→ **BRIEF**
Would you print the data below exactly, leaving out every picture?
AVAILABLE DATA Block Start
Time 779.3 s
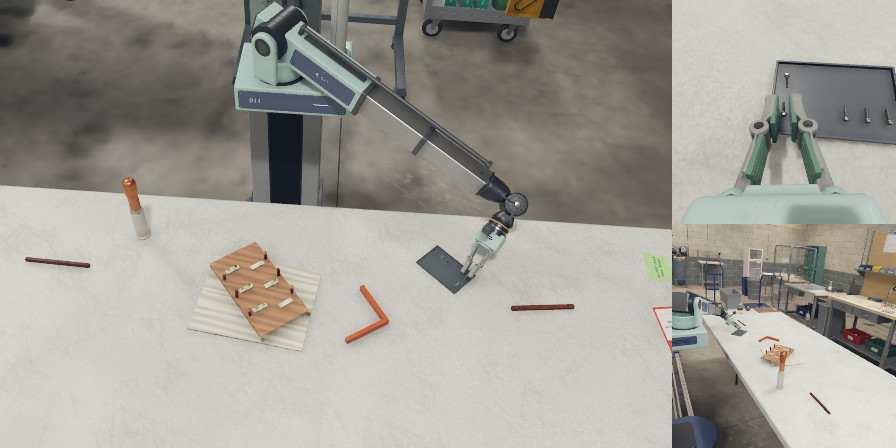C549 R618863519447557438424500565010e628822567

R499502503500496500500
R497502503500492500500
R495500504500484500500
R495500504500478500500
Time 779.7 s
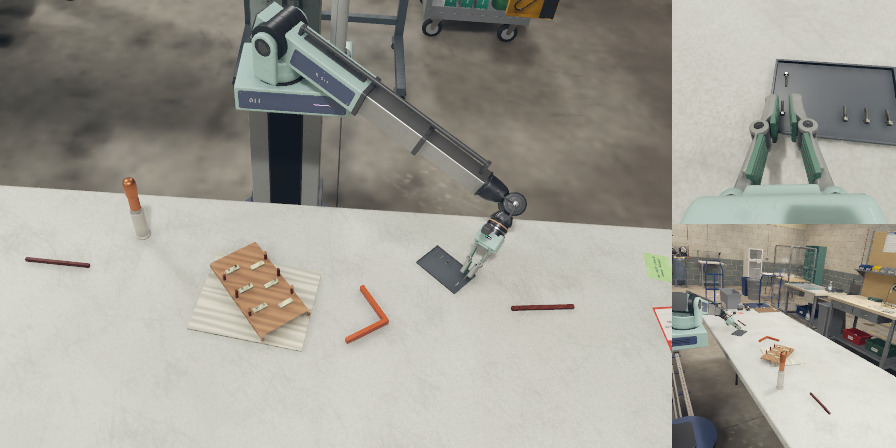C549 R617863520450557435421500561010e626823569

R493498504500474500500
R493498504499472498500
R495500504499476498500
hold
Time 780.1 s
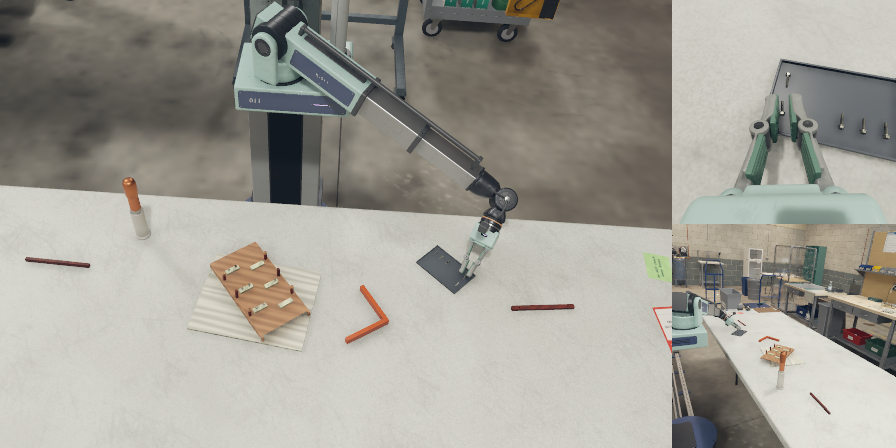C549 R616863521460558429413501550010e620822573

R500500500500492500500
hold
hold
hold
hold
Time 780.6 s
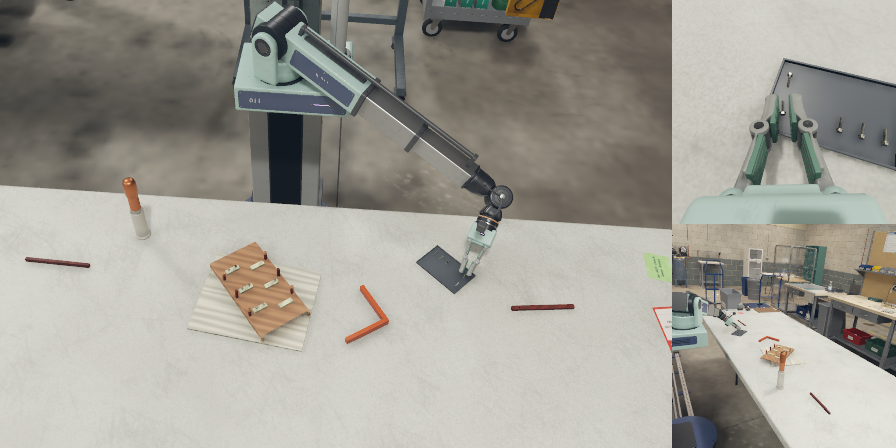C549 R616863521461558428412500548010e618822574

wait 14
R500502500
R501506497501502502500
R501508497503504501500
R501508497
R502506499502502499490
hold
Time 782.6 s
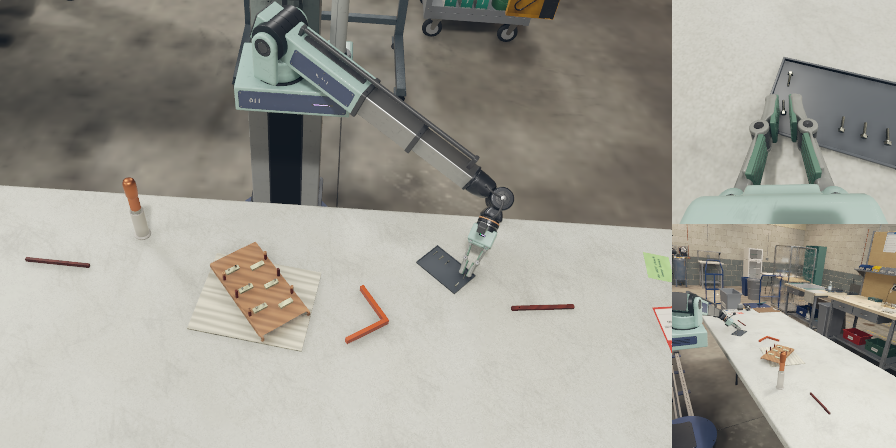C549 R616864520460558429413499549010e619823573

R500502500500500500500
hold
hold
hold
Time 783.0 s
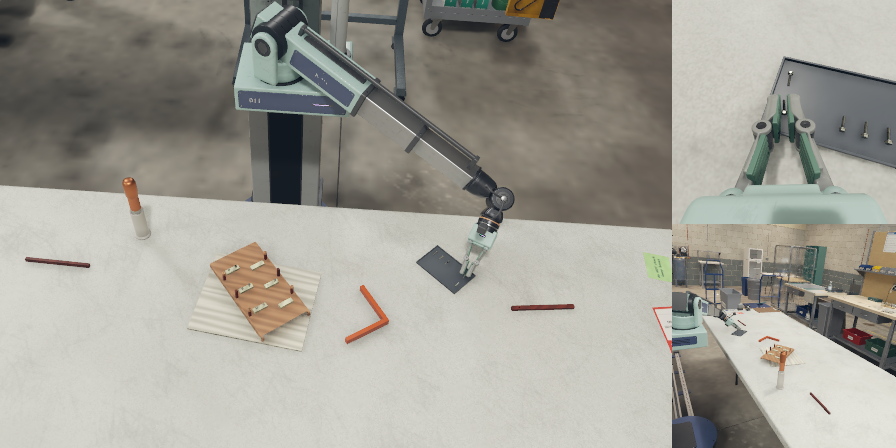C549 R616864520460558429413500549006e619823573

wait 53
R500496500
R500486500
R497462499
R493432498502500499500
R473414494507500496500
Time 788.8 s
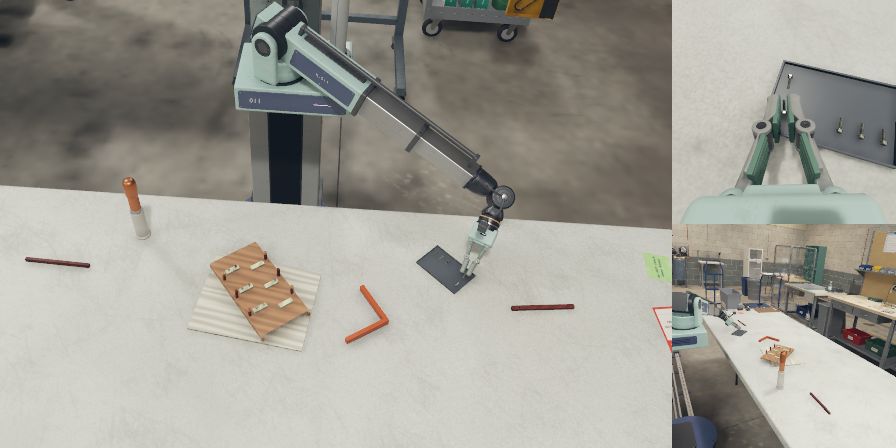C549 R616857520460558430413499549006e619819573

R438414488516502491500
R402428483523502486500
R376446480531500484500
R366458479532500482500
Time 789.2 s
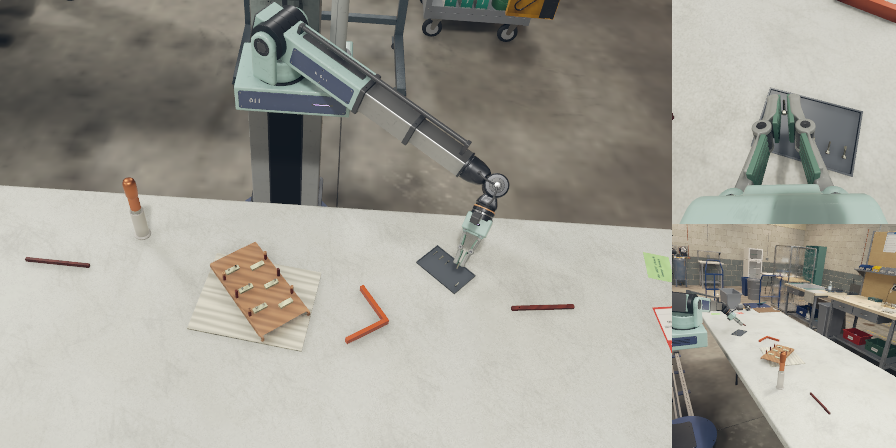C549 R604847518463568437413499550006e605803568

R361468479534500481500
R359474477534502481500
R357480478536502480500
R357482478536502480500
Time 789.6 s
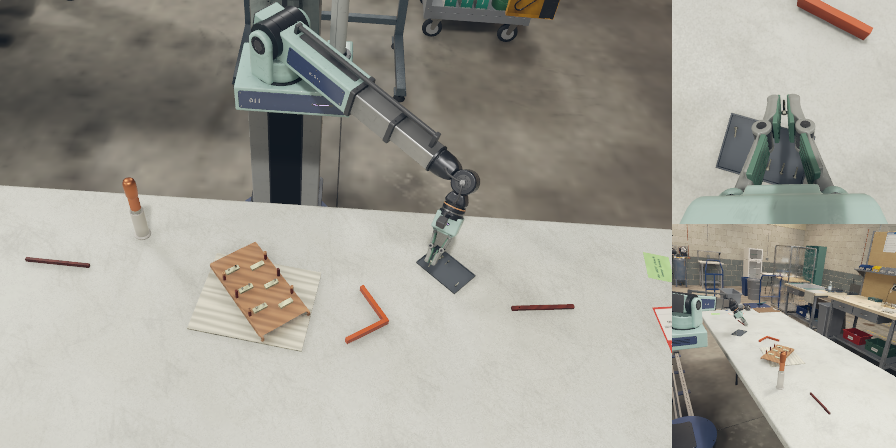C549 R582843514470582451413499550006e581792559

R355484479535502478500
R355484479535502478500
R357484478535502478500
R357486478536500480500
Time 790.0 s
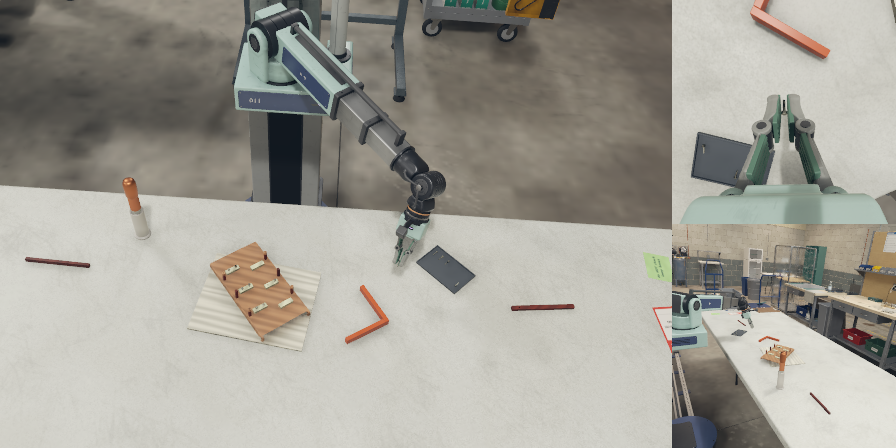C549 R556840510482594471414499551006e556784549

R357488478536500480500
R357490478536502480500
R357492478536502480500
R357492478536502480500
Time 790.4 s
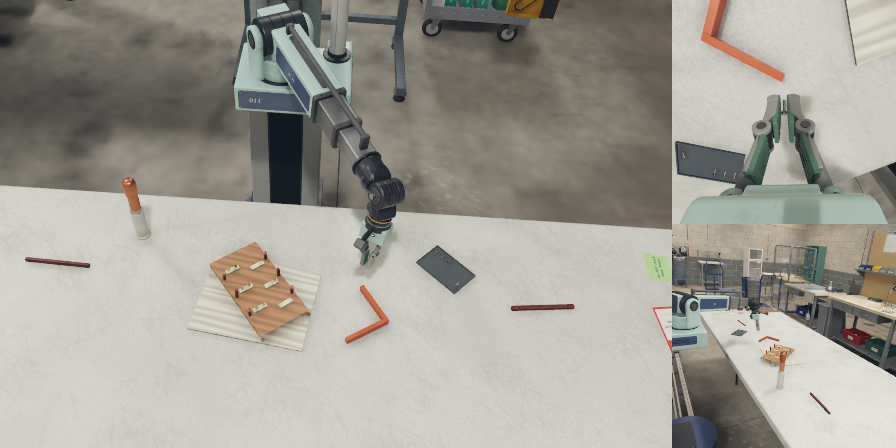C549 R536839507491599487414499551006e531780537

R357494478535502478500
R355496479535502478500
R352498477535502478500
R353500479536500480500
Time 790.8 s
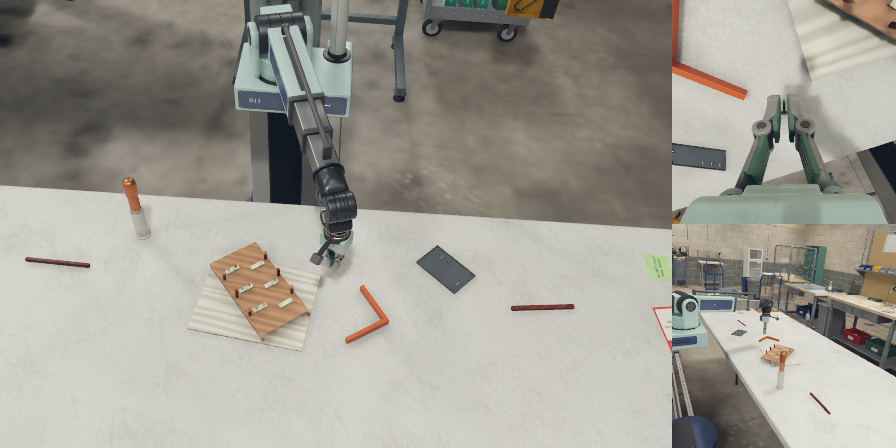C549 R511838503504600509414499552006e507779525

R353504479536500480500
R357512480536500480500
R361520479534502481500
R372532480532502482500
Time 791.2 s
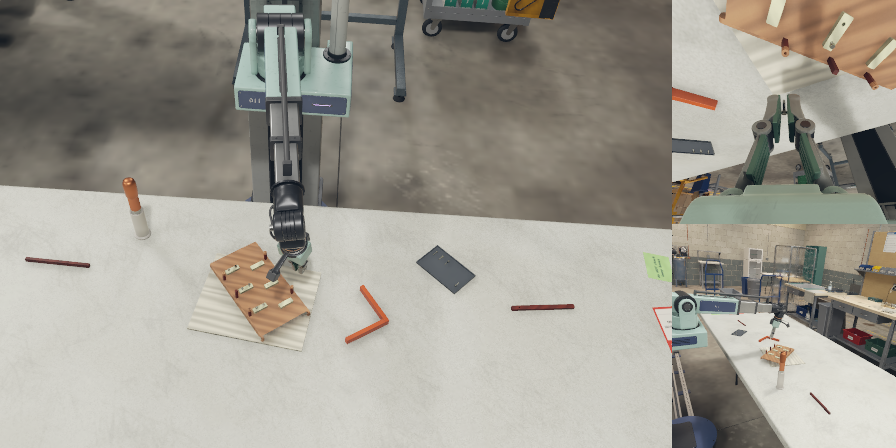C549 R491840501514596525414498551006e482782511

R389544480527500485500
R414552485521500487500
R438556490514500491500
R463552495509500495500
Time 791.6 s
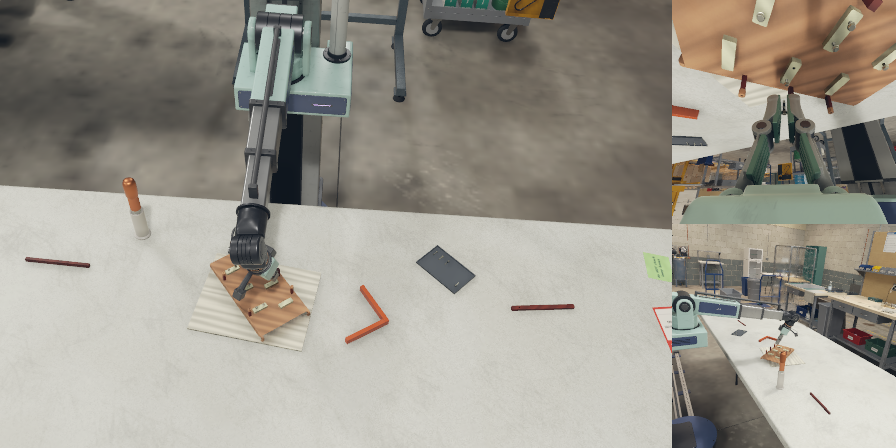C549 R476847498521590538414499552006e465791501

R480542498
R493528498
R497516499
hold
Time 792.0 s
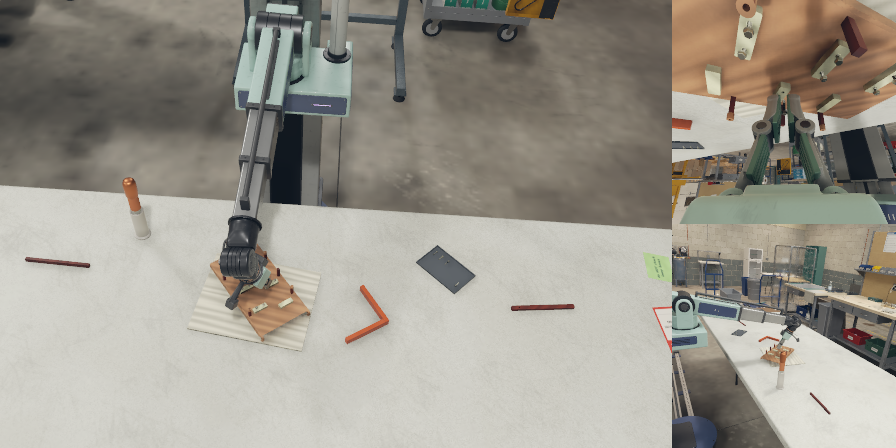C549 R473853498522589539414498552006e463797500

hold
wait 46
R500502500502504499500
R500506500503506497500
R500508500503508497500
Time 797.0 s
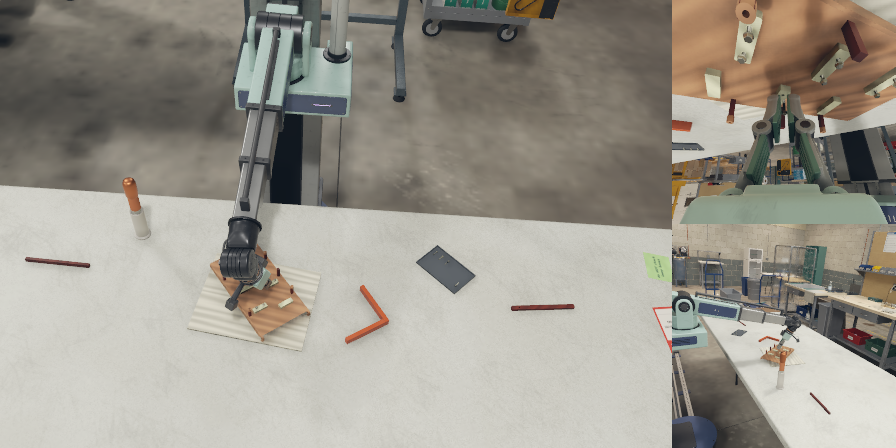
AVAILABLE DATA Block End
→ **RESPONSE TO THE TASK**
Time 779.3 s
C549 R618863519447557438424500565010e628822567

R499502503500496500500
R497502503500492500500
R495500504500484500500
R495500504500478500500
Time 779.7 s
C549 R617863520450557435421500561010e626823569

R493498504500474500500
R493498504499472498500
R495500504499476498500
hold
Time 780.1 s
C549 R616863521460558429413501550010e620822573

R500500500500492500500
hold
hold
hold
hold
Time 780.6 s
C549 R616863521461558428412500548010e618822574

wait 14
R500502500
R501506497501502502500
R501508497503504501500
R501508497
R502506499502502499490
hold
Time 782.6 s
C549 R616864520460558429413499549010e619823573

R500502500500500500500
hold
hold
hold
Time 783.0 s
C549 R616864520460558429413500549006e619823573

wait 53
R500496500
R500486500
R497462499
R493432498502500499500
R473414494507500496500
Time 788.8 s
C549 R616857520460558430413499549006e619819573

R438414488516502491500
R402428483523502486500
R376446480531500484500
R366458479532500482500
Time 789.2 s
C549 R604847518463568437413499550006e605803568

R361468479534500481500
R359474477534502481500
R357480478536502480500
R357482478536502480500
Time 789.6 s
C549 R582843514470582451413499550006e581792559

R355484479535502478500
R355484479535502478500
R357484478535502478500
R357486478536500480500
Time 790.0 s
C549 R556840510482594471414499551006e556784549

R357488478536500480500
R357490478536502480500
R357492478536502480500
R357492478536502480500
Time 790.4 s
C549 R536839507491599487414499551006e531780537

R357494478535502478500
R355496479535502478500
R352498477535502478500
R353500479536500480500
Time 790.8 s
C549 R511838503504600509414499552006e507779525

R353504479536500480500
R357512480536500480500
R361520479534502481500
R372532480532502482500
Time 791.2 s
C549 R491840501514596525414498551006e482782511

R389544480527500485500
R414552485521500487500
R438556490514500491500
R463552495509500495500
Time 791.6 s
C549 R476847498521590538414499552006e465791501

R480542498
R493528498
R497516499
hold
Time 792.0 s
C549 R473853498522589539414498552006e463797500

hold
wait 46
R500502500502504499500
R500506500503506497500
R500508500503508497500
Time 797.0 s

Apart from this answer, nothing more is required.